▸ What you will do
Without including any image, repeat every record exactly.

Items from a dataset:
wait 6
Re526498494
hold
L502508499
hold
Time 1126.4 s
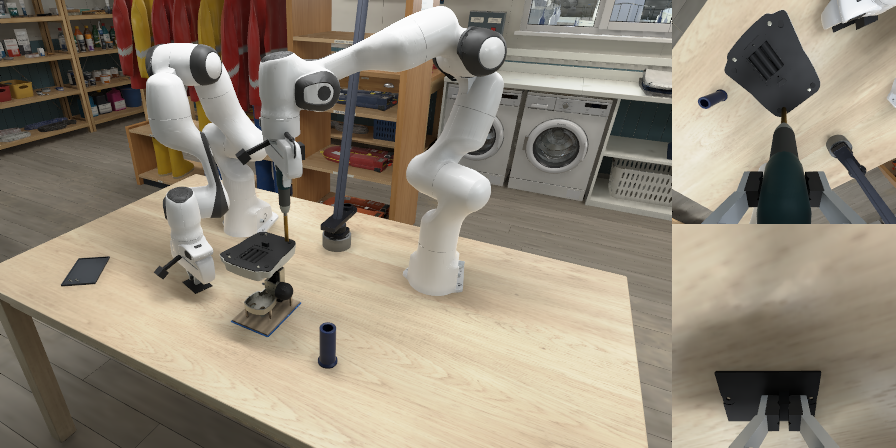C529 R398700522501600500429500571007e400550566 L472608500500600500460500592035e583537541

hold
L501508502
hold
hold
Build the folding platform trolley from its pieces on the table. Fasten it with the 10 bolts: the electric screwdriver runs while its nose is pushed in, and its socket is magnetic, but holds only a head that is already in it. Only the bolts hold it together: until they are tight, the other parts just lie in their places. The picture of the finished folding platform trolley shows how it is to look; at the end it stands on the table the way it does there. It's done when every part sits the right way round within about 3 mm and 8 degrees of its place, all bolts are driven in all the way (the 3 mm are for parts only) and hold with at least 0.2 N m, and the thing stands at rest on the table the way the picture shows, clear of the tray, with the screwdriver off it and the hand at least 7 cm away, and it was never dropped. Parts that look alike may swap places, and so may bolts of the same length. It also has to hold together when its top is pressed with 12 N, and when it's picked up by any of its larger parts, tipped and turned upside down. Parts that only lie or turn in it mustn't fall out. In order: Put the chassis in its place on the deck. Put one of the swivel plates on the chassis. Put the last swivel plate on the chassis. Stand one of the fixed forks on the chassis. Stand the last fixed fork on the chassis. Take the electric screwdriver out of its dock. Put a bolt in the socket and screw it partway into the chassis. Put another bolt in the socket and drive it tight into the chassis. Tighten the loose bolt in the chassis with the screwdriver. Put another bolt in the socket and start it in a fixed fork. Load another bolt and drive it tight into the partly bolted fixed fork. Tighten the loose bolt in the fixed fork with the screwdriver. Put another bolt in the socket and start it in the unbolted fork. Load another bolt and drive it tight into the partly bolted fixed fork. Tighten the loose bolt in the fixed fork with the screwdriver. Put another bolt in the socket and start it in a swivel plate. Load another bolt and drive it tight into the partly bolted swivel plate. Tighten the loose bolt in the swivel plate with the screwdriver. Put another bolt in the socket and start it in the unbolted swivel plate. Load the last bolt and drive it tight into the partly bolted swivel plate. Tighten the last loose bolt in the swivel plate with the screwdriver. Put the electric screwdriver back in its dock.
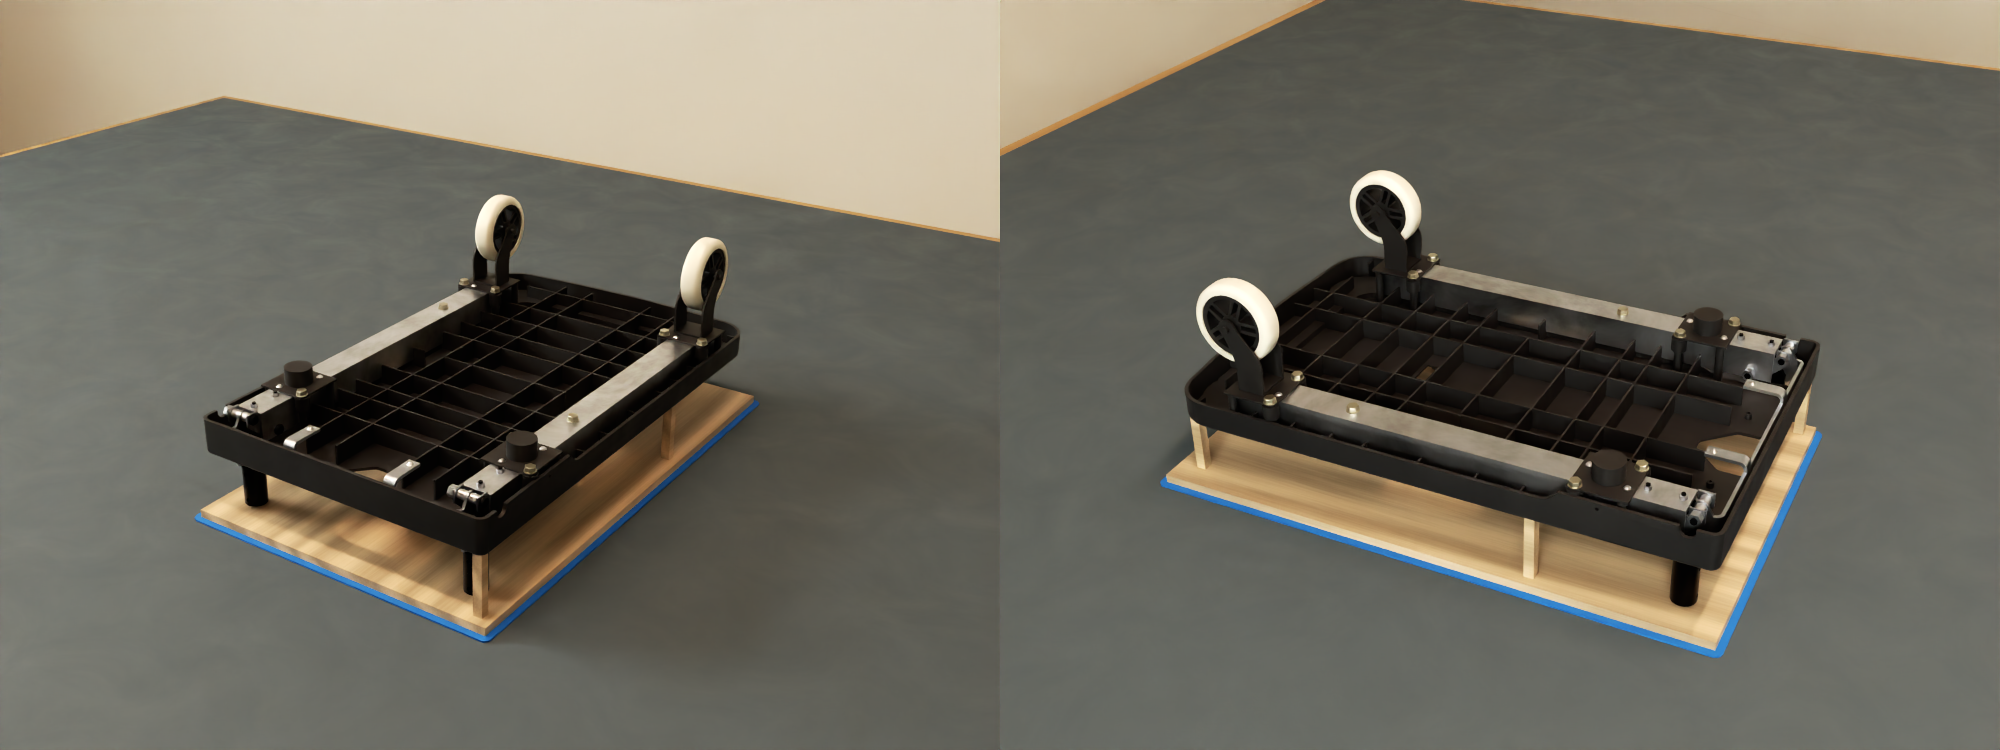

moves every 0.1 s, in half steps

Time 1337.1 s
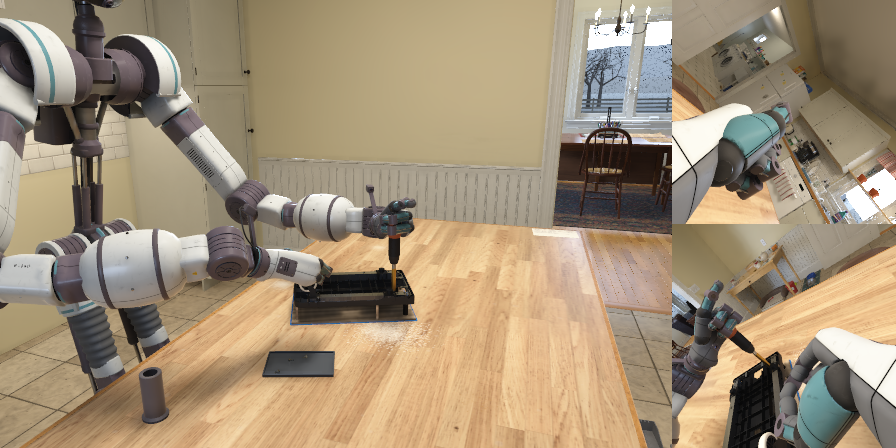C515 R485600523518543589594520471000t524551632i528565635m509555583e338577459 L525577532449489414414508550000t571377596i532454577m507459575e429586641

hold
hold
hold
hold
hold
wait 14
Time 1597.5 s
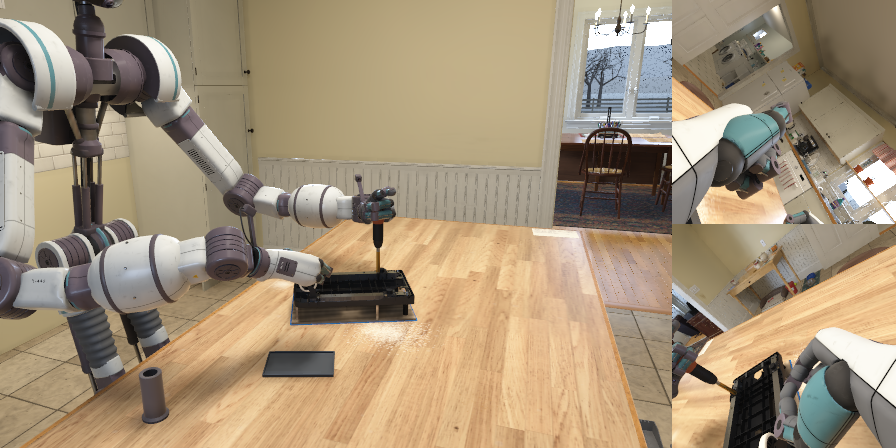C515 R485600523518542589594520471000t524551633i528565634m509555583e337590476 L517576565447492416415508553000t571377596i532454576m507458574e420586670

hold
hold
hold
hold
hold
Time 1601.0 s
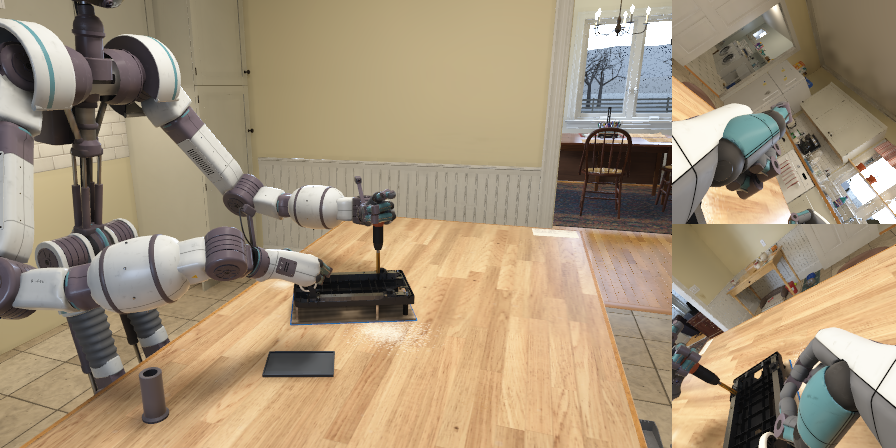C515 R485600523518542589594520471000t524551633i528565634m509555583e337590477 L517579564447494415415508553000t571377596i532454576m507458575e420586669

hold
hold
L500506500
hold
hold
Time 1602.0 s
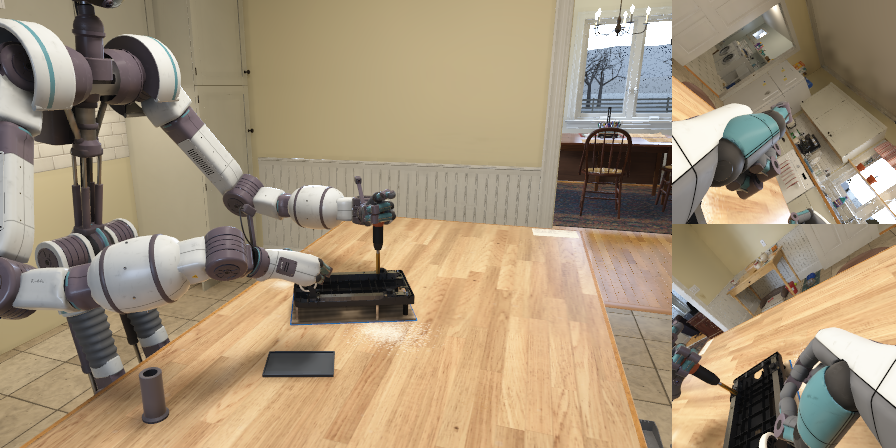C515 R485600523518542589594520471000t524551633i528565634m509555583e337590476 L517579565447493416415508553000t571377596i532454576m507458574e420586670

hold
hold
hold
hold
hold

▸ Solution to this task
wait 6
Re526498494
hold
L502508499
hold
Time 1126.4 s
C529 R398700522501600500429500571007e400550566 L472608500500600500460500592035e583537541

hold
L501508502
hold
hold
Build the folding platform trolley from its pieces on the table. Fasten it with the 10 bolts: the electric screwdriver runs while its nose is pushed in, and its socket is magnetic, but holds only a head that is already in it. Only the bolts hold it together: until they are tight, the other parts just lie in their places. The picture of the finished folding platform trolley shows how it is to look; at the end it stands on the table the way it does there. It's done when every part sits the right way round within about 3 mm and 8 degrees of its place, all bolts are driven in all the way (the 3 mm are for parts only) and hold with at least 0.2 N m, and the thing stands at rest on the table the way the picture shows, clear of the tray, with the screwdriver off it and the hand at least 7 cm away, and it was never dropped. Parts that look alike may swap places, and so may bolts of the same length. It also has to hold together when its top is pressed with 12 N, and when it's picked up by any of its larger parts, tipped and turned upside down. Parts that only lie or turn in it mustn't fall out. In order: Put the chassis in its place on the deck. Put one of the swivel plates on the chassis. Put the last swivel plate on the chassis. Stand one of the fixed forks on the chassis. Stand the last fixed fork on the chassis. Take the electric screwdriver out of its dock. Put a bolt in the socket and screw it partway into the chassis. Put another bolt in the socket and drive it tight into the chassis. Tighten the loose bolt in the chassis with the screwdriver. Put another bolt in the socket and start it in a fixed fork. Load another bolt and drive it tight into the partly bolted fixed fork. Tighten the loose bolt in the fixed fork with the screwdriver. Put another bolt in the socket and start it in the unbolted fork. Load another bolt and drive it tight into the partly bolted fixed fork. Tighten the loose bolt in the fixed fork with the screwdriver. Put another bolt in the socket and start it in a swivel plate. Load another bolt and drive it tight into the partly bolted swivel plate. Tighten the loose bolt in the swivel plate with the screwdriver. Put another bolt in the socket and start it in the unbolted swivel plate. Load the last bolt and drive it tight into the partly bolted swivel plate. Tighten the last loose bolt in the swivel plate with the screwdriver. Put the electric screwdriver back in its dock.

moves every 0.1 s, in half steps

Time 1337.1 s
C515 R485600523518543589594520471000t524551632i528565635m509555583e338577459 L525577532449489414414508550000t571377596i532454577m507459575e429586641

hold
hold
hold
hold
hold
wait 14
Time 1597.5 s
C515 R485600523518542589594520471000t524551633i528565634m509555583e337590476 L517576565447492416415508553000t571377596i532454576m507458574e420586670

hold
hold
hold
hold
hold
Time 1601.0 s
C515 R485600523518542589594520471000t524551633i528565634m509555583e337590477 L517579564447494415415508553000t571377596i532454576m507458575e420586669

hold
hold
L500506500
hold
hold
Time 1602.0 s
C515 R485600523518542589594520471000t524551633i528565634m509555583e337590476 L517579565447493416415508553000t571377596i532454576m507458574e420586670

hold
hold
hold
hold
hold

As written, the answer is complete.